Méntales lo malos que son esos o aquellos, aún peores que nosotros. Háblales de
sus derechos, omite sus obligaciones. Lo importante es buscar un buen enemigo;
si no lo hay se le inventa. Esos son; ahí los tenéis: unos extremistas, un
peligro.
Los
primeros que hemos de aparentar creerlo somos nosotros, que el personal no
detecta —incluso consiente— la mentira, pero intuye y rechaza la debilidad. Dudas, ninguna. ¿Para
qué leer o atender a nada que nos haga dudar? ¿No sabemos ya que llevamos
razón, que somos los buenos? Una nueva clase de aristocracia que, en lugar de los castillos y latifundios del marquesado, hereda títulos de superioridad moral, aunque la estirpe vaya degenerando. Con ellos basta. No tenemos que demostrar
nada, que la razón ya nos viene de herencia, de casta. Hoy hay quien dice que es de esta
o de otra corriente ideológica como quien dice que viene de los Alba, De la
Cerda o de los Medinaceli. No faltaba más que, a estas alturas, necesitar
hacernos preguntas o demostrar el valor que se nos supone. Las ideas hay que conservarlas, como las fincas, como las muelas.

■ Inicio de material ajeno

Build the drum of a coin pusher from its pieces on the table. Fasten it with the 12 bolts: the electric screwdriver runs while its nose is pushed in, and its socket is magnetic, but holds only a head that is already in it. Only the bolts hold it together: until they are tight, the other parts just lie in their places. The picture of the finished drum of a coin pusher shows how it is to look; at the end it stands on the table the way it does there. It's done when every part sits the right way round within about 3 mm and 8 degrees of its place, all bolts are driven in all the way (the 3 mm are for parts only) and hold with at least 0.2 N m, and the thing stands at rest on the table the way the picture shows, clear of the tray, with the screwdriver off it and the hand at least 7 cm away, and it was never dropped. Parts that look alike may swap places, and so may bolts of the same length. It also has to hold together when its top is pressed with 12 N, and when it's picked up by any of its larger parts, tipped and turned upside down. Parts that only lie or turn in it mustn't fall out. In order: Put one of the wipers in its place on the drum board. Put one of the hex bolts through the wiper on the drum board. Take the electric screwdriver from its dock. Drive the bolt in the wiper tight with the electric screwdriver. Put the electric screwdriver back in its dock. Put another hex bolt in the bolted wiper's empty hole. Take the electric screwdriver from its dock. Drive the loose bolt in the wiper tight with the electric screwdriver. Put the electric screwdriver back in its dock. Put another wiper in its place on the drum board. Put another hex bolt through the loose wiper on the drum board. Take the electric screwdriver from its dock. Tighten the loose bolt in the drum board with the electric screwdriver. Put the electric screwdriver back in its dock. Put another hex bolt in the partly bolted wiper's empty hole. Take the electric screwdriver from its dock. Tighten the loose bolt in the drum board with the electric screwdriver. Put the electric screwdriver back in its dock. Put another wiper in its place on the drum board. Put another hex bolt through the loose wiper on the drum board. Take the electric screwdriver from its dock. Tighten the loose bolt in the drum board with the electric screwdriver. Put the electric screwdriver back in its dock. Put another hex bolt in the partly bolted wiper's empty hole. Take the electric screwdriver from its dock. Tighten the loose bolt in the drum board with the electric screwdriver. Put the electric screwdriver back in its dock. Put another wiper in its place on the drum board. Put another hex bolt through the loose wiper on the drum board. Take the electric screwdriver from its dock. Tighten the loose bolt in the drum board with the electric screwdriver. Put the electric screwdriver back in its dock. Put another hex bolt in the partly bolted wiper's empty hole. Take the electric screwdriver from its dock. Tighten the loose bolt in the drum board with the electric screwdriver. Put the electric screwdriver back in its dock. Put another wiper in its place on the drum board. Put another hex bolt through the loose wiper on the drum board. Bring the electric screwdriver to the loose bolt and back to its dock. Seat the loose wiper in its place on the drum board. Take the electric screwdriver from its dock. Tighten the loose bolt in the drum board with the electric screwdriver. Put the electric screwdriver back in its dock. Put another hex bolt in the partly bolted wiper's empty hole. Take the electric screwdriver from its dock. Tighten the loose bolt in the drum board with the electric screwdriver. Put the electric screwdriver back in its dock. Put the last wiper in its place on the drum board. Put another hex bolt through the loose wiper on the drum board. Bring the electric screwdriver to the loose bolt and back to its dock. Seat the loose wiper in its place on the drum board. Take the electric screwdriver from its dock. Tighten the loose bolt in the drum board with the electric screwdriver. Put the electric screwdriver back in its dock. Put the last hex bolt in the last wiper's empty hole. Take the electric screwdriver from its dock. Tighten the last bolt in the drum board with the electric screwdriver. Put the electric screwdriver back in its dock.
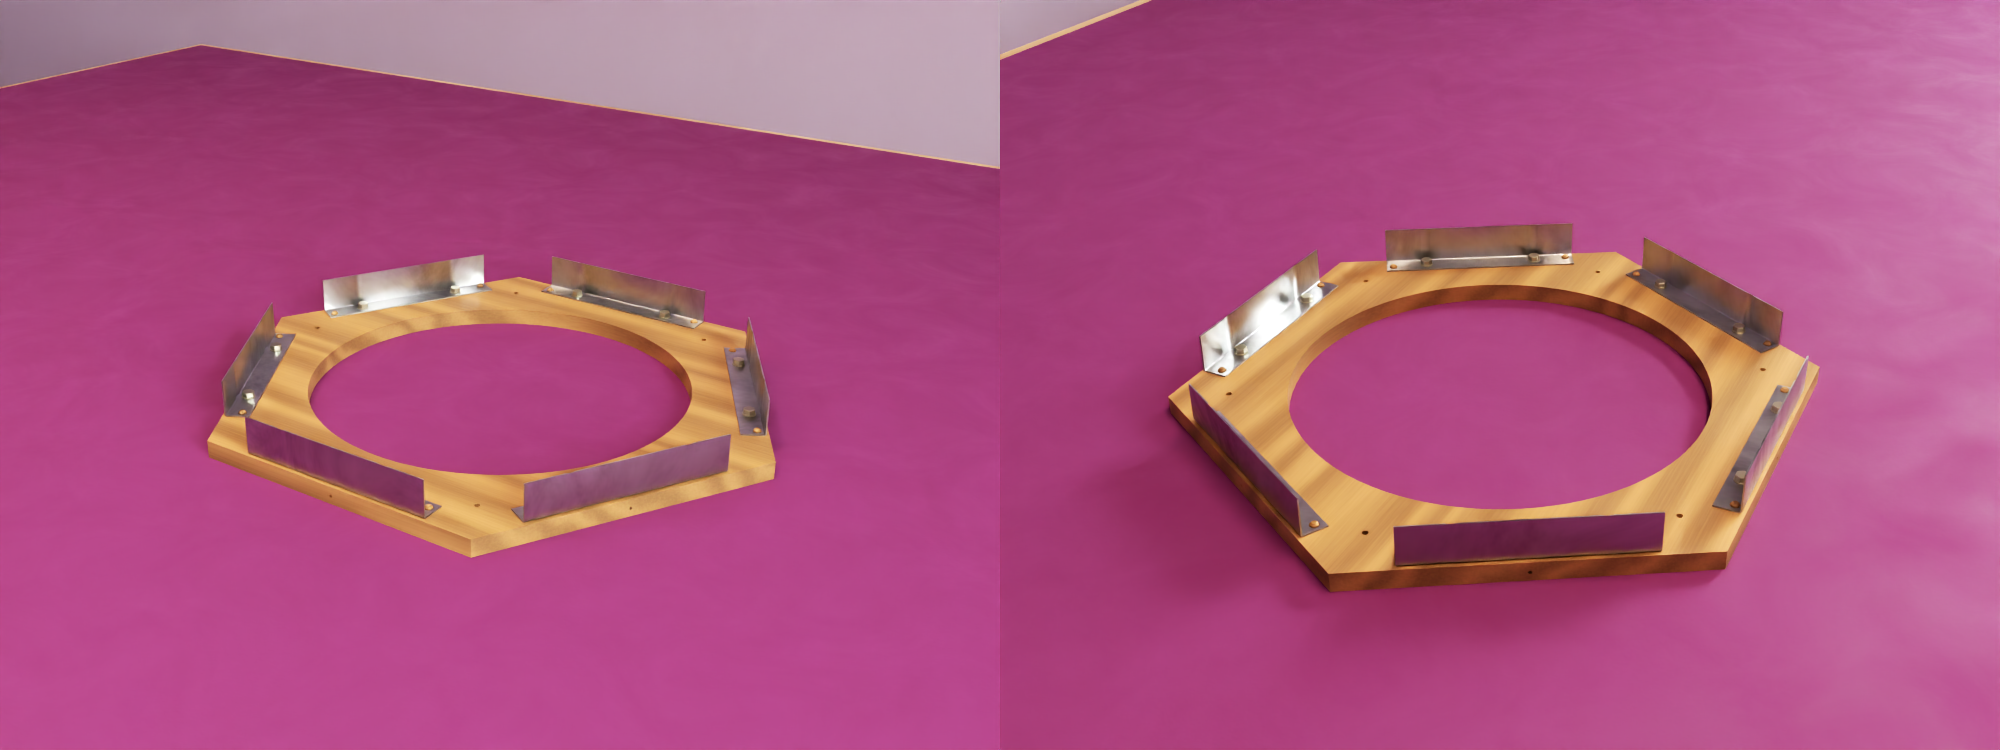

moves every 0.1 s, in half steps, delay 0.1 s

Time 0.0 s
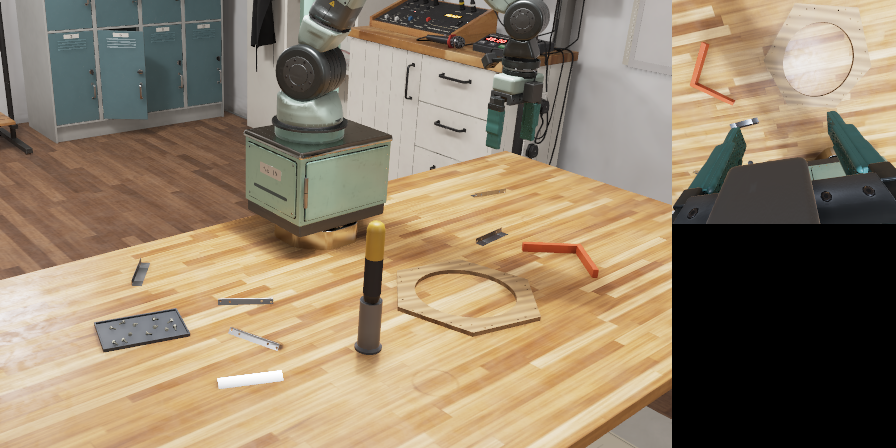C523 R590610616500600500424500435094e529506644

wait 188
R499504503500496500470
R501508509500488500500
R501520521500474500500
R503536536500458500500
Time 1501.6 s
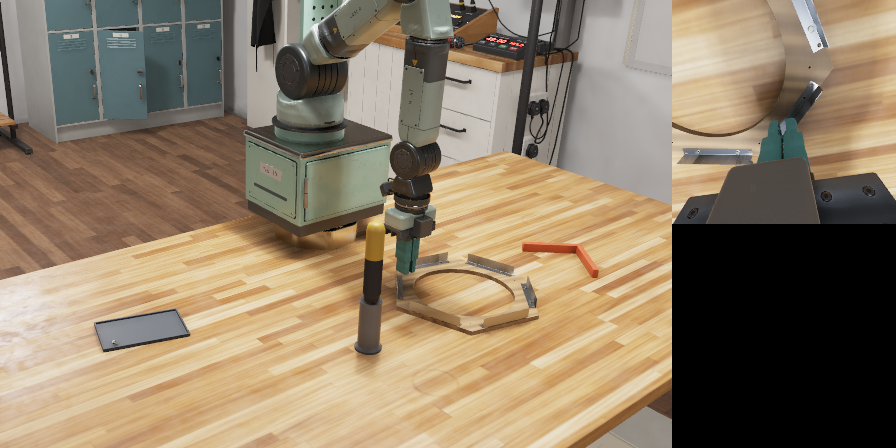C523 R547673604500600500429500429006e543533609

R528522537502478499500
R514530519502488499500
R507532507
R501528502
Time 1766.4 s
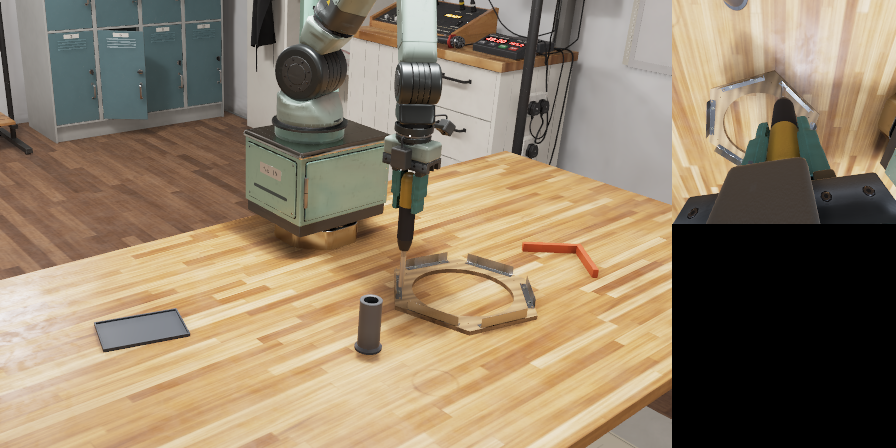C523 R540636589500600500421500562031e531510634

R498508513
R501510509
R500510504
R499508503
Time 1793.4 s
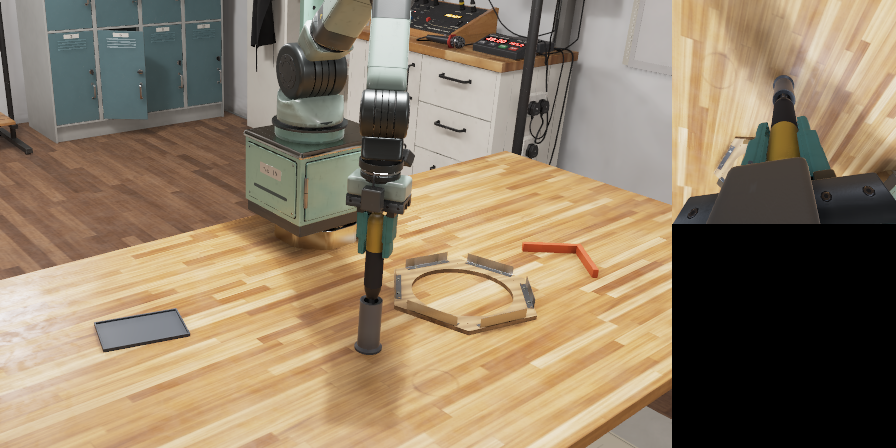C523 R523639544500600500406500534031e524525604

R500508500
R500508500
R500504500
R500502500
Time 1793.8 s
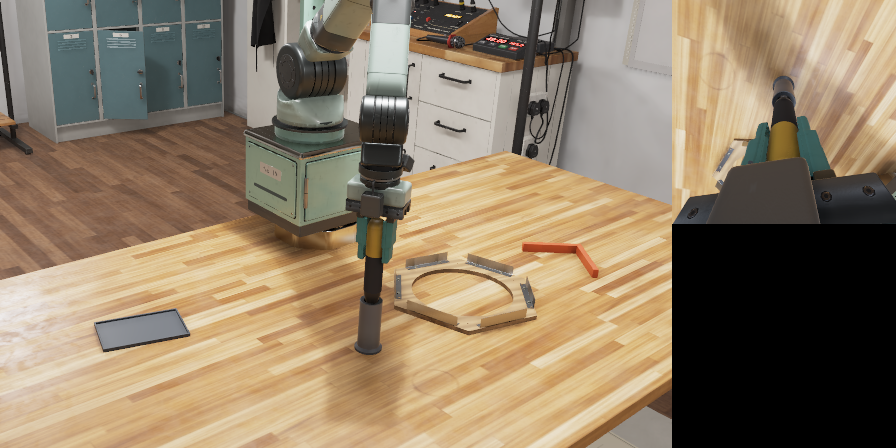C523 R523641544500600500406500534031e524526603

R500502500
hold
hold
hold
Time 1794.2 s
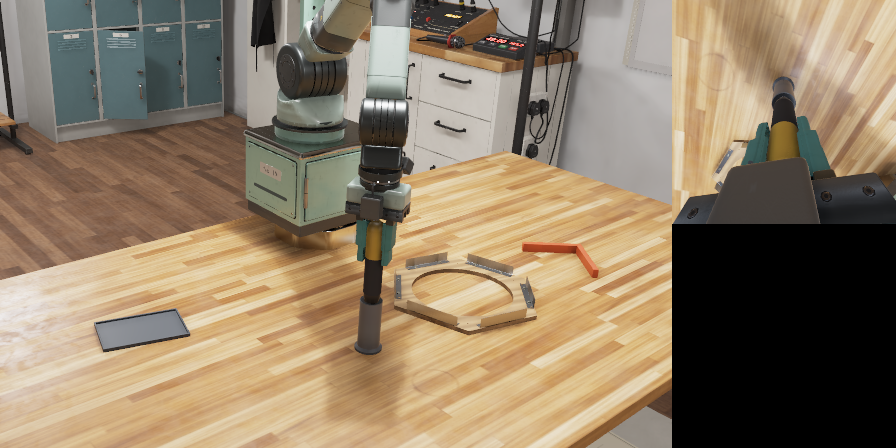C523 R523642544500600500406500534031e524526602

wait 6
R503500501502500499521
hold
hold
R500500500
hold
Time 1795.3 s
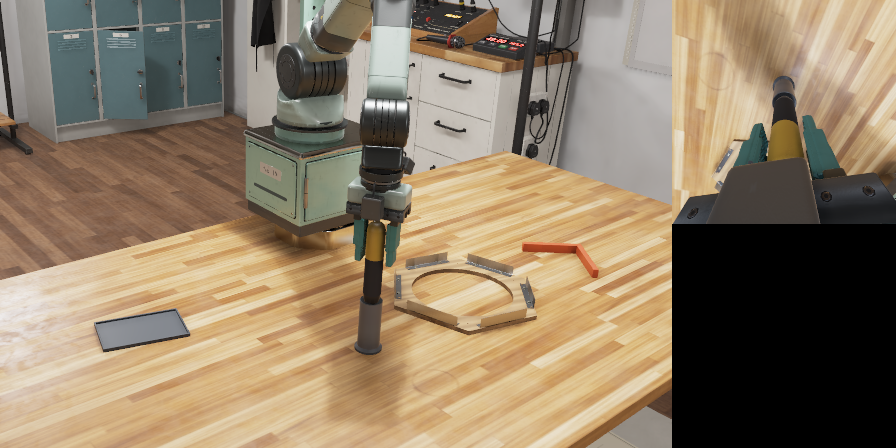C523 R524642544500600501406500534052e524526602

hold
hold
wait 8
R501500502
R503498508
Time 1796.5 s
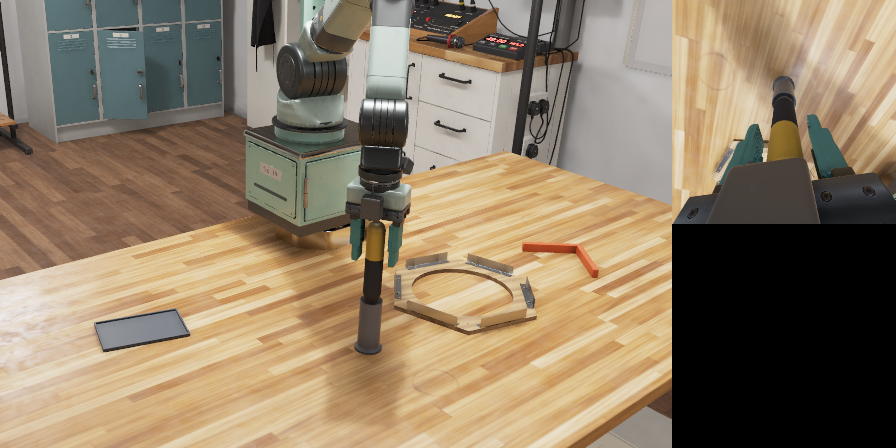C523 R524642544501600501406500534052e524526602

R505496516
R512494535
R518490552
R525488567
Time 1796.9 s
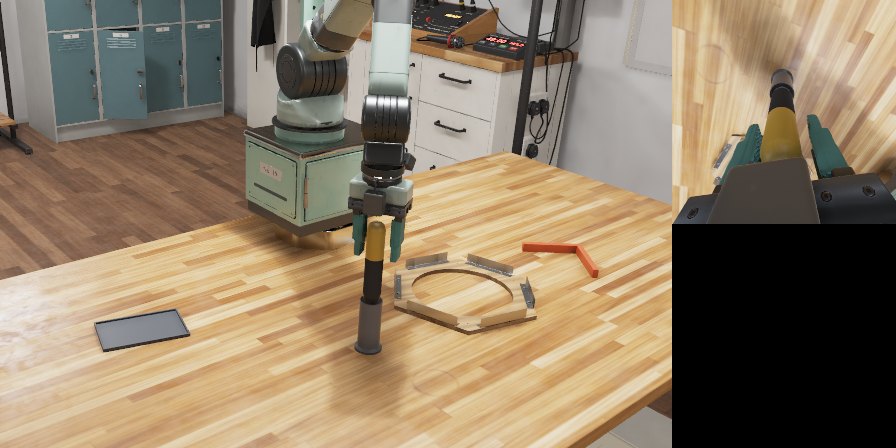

Para algunos son tan inmutables como los lemas y emblemas que antes las grandes familias grababan en
escudos, estandartes y blasones. Muchos están convencidos de que ser progresista consiste
básicamente en pensar y defender lo mismo que sus bisabuelos, incluso sus
equivocaciones y sus desmanes. Y, si cuaja, cobrar deudas, reparaciones y recompensas por los
agravios y derrotas que sufrieron, ciertas o imaginadas. Nunca ha sido cierto
lo que la etimología nos indica cuando hablamos de aristocracia. No hay nada que nos lleve a pensar que
alguna vez hayan gobernado los mejores, salvo excepciones que no conozco, pero al menos eso se pretendía aparentar.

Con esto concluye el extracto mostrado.